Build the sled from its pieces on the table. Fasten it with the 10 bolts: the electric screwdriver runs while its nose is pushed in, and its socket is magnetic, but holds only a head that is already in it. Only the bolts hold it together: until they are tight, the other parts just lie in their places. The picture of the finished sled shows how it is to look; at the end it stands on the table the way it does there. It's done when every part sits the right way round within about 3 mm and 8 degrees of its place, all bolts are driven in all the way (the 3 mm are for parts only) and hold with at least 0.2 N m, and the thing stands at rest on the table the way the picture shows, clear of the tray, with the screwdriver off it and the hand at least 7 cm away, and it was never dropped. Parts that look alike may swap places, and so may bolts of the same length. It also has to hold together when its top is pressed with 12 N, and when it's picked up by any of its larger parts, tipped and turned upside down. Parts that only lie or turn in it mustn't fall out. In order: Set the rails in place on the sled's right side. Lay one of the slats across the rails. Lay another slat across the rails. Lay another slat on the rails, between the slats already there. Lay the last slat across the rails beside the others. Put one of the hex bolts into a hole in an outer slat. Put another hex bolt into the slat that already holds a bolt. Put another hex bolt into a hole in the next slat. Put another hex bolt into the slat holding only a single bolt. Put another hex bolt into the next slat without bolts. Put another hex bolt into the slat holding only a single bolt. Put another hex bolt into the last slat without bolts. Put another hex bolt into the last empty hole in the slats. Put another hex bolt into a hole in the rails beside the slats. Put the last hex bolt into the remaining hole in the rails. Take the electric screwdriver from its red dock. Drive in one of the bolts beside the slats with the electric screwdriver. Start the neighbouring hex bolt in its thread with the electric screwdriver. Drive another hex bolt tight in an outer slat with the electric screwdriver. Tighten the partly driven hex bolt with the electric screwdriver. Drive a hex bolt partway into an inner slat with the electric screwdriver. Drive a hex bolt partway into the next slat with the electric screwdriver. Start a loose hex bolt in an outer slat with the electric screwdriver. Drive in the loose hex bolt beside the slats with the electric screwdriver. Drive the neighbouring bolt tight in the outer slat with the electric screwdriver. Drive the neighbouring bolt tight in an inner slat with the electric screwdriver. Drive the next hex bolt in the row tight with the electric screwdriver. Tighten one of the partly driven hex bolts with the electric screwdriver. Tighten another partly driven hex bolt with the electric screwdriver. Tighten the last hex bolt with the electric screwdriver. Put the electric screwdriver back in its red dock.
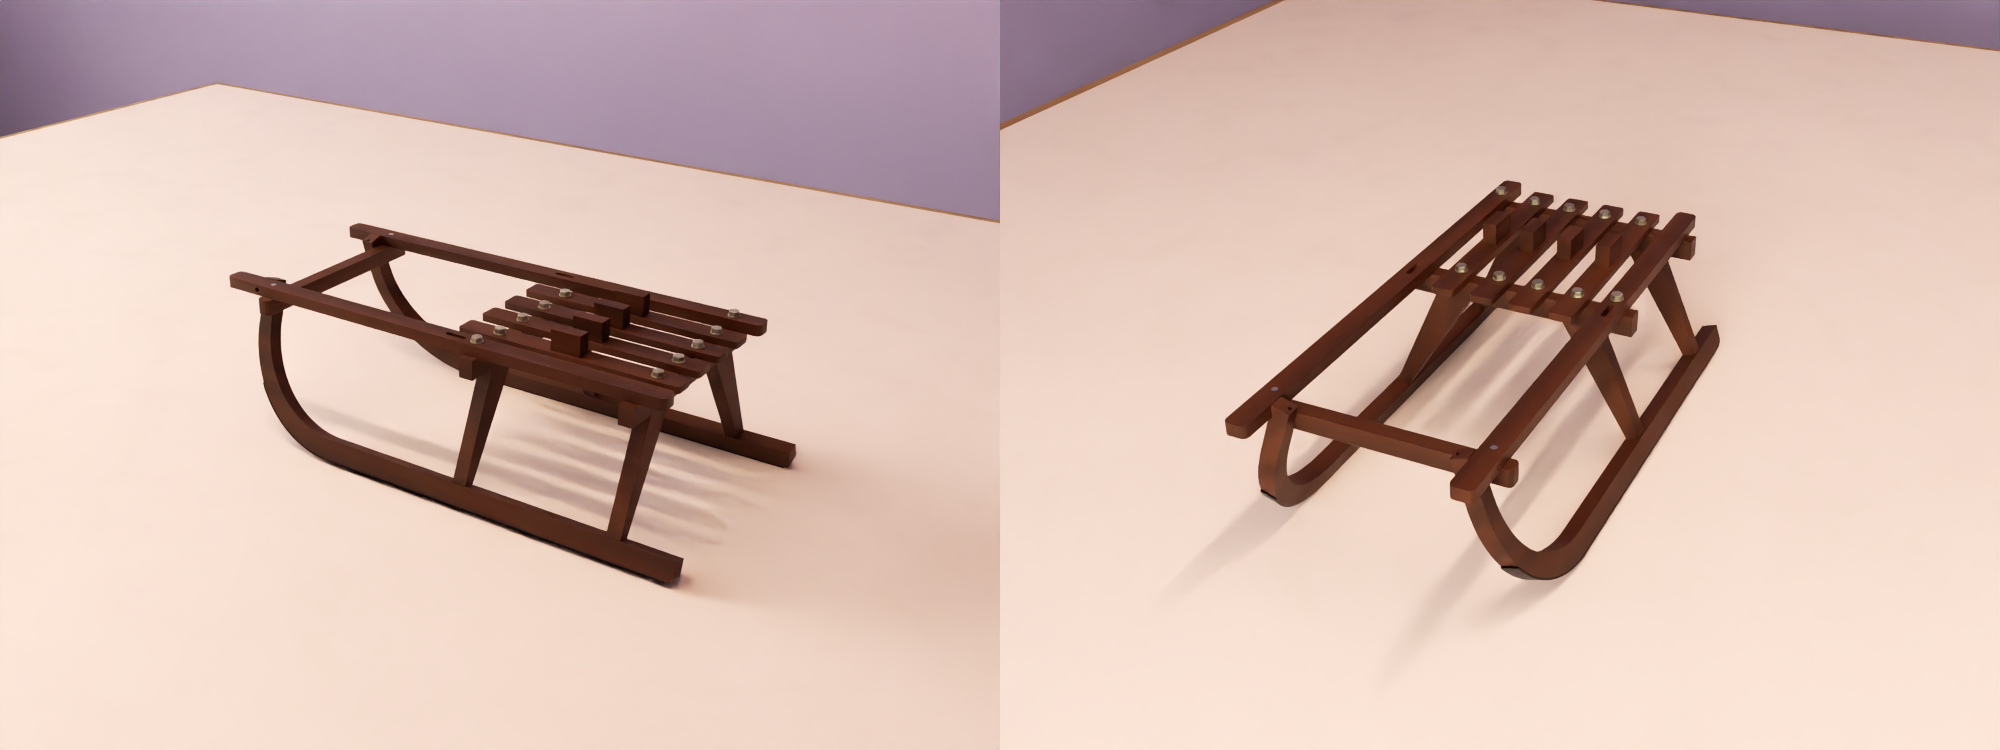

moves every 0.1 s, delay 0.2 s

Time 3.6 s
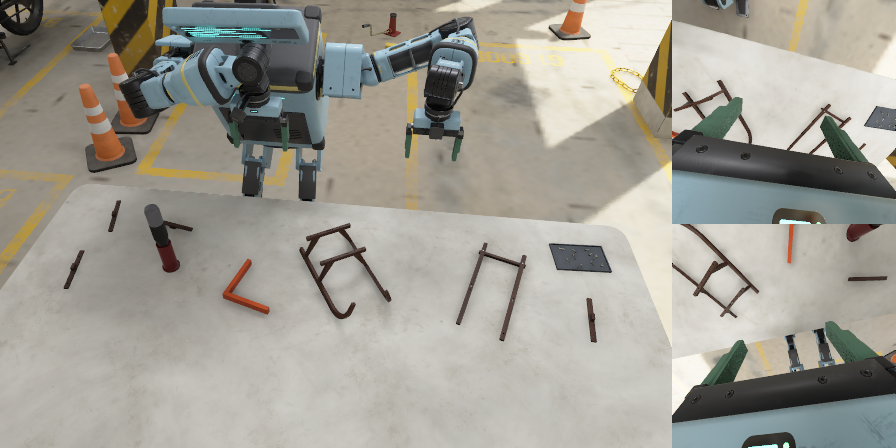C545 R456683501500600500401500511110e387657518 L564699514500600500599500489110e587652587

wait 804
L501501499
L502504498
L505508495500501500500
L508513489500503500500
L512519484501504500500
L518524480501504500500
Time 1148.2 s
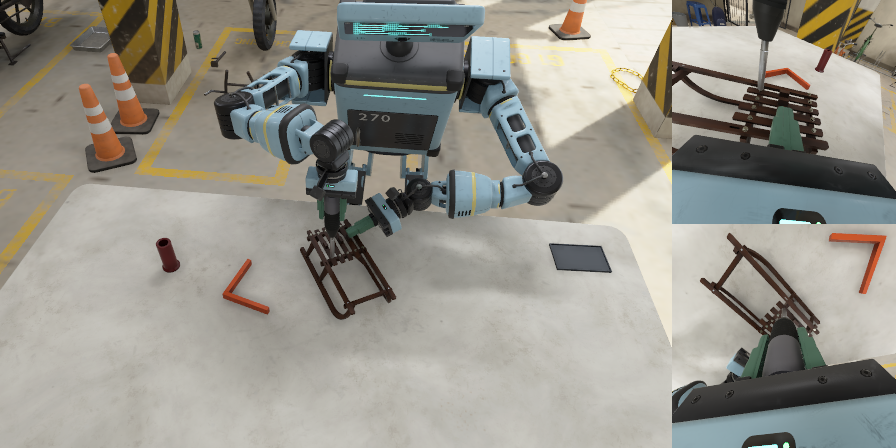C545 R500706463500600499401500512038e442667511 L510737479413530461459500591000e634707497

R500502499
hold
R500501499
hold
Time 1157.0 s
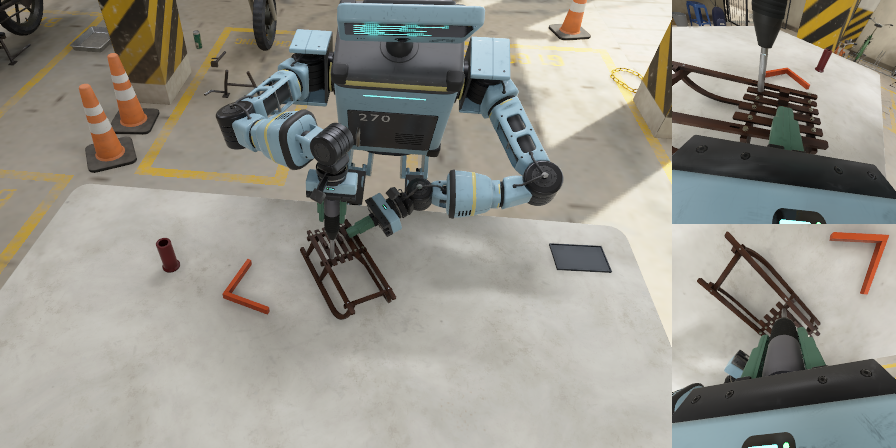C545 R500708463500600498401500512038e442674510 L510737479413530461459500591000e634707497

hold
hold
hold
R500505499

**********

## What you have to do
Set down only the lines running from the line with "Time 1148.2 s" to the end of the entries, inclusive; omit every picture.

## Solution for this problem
Time 1148.2 s
C545 R500706463500600499401500512038e442667511 L510737479413530461459500591000e634707497

R500502499
hold
R500501499
hold
Time 1157.0 s
C545 R500708463500600498401500512038e442674510 L510737479413530461459500591000e634707497

hold
hold
hold
R500505499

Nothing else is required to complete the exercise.